Minutos después, su ayudante llegó con tres tomos empastados. Al hojear los ejemplares, que lucían en perfecto estado de conservación, como si hubieran salido recién de la imprenta, pasé veloz de la nostalgia a la alegría; de la fantasía a la emoción; del recuerdo a la magia de reconstruir en mi mente la querida escena familiar. Me pareció volver a leerlos, junto a mi padre y a mi hermano menor, frente a la blanca lámpara de porcelana a parafina, coronada por un largo tubo de cristal que alargaba la llama permitiéndole inundar de luz la inmensa sala del comedor. Más arriba, colgada del techo, una ampolleta mostraba tímidamente su filamento pintado de rosado suave, debido al bajo voltaje que el alumbrado domiciliario tenía en las noches.


Tal como lo recordaba, la edición número 1 tenía en su portada el dibujo del marino aventurero, sobre un fondo azul. En su parte superior, el nombre Simbad y su precio: $2. La fecha era: 8 de septiembre de 1949.

Mientras la lluvia azotaba los postigos de las ventanas y la casa crujía empujada por el viento huracanado, leíamos en voz alta las aventuras de Simbad y nuestra imaginación nos transportaba a los sitios donde nuestro héroe realizaba sus audaces y riesgosas acciones. Cada ejemplar nos regalaba nuevos capítulos de grandes obras de la literatura universal, cuentos y jocosas tiras de dibujos.
Esa tarde, dejé la Biblioteca con la cabeza llena de recuerdos que la multitud que colmaba la Alameda no lograba disipar.

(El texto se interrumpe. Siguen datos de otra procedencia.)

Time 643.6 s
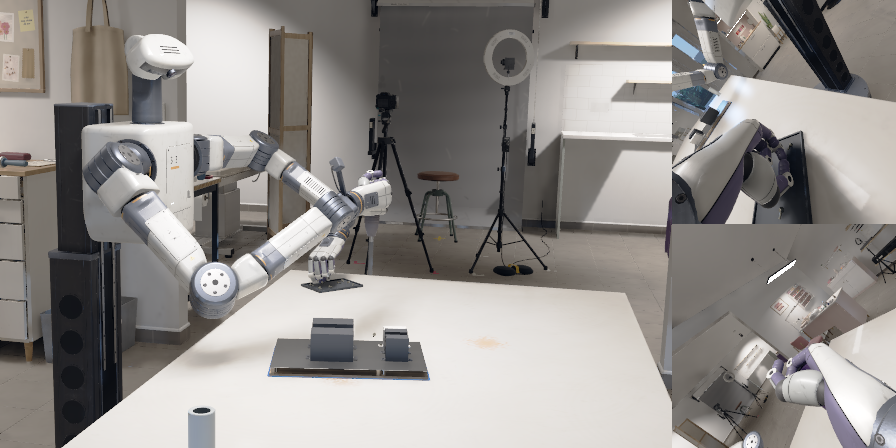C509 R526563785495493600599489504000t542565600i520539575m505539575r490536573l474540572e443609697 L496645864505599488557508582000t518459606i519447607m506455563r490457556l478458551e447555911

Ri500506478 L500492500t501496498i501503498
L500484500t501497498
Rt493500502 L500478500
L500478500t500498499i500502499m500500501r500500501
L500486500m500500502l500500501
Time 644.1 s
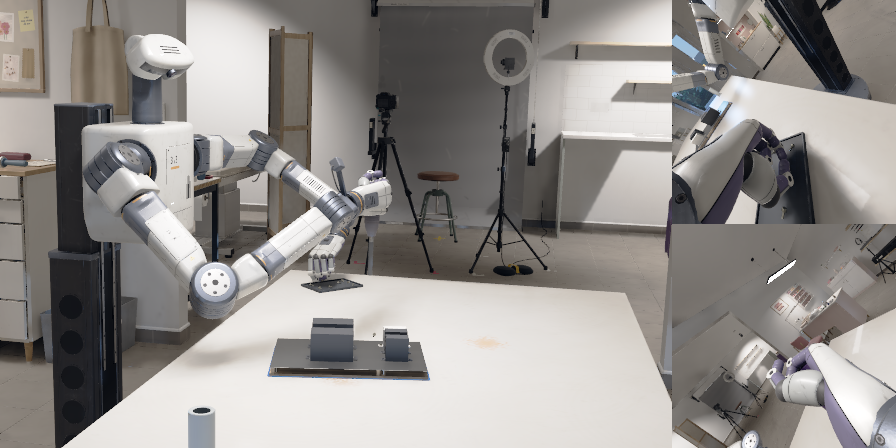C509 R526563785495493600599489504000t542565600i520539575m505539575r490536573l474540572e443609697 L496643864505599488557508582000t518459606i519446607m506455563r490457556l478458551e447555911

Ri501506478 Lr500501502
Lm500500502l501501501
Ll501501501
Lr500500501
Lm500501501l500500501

La alameda Ignacio Silva atraviesa Illapel, una ciudad extendida a lo largo, entre dos cadenas de cerros.

En la mañana del jueves 27, viajé a la provincia de Choapa. Al pasar frente a La Calera recordé la noche del lunes 8 de septiembre de 1958. A las 21.00, quienes viajaban en el tren hacia el norte, eran vacunados contra la viruela, apenas compraban sus pasajes. “A mí ya me vacunaron”, aseguraban quienes temían a la inoculación. Pero, su argumento era inútil si no portaban el comprobante que lo acreditara. Apenas el largo convoy abandonaba la estación, el conductor recorría los carros pidiendo “todos los boletos y el comprobante de vacuna”. Quien carecía de él era bajado en El Melón, y debía volver a La Calera. Perdía su pasaje. En el andén, decenas de personas que habían intentado burlar a las autoridades permanecían vigiladas por Carabineros. A las 3.00 horas de la madrugada siguiente arribé a la Ciudad de los Naranjos.


En un tiempo, la alameda Ignacio Silva y la plaza de Armas fueron embellecidas por numerosos naranjos, con sus hermosas flores de azahar y, después, con sus dorados frutos. Lamentablemente, no se han re plantado los que habían sido arrancados.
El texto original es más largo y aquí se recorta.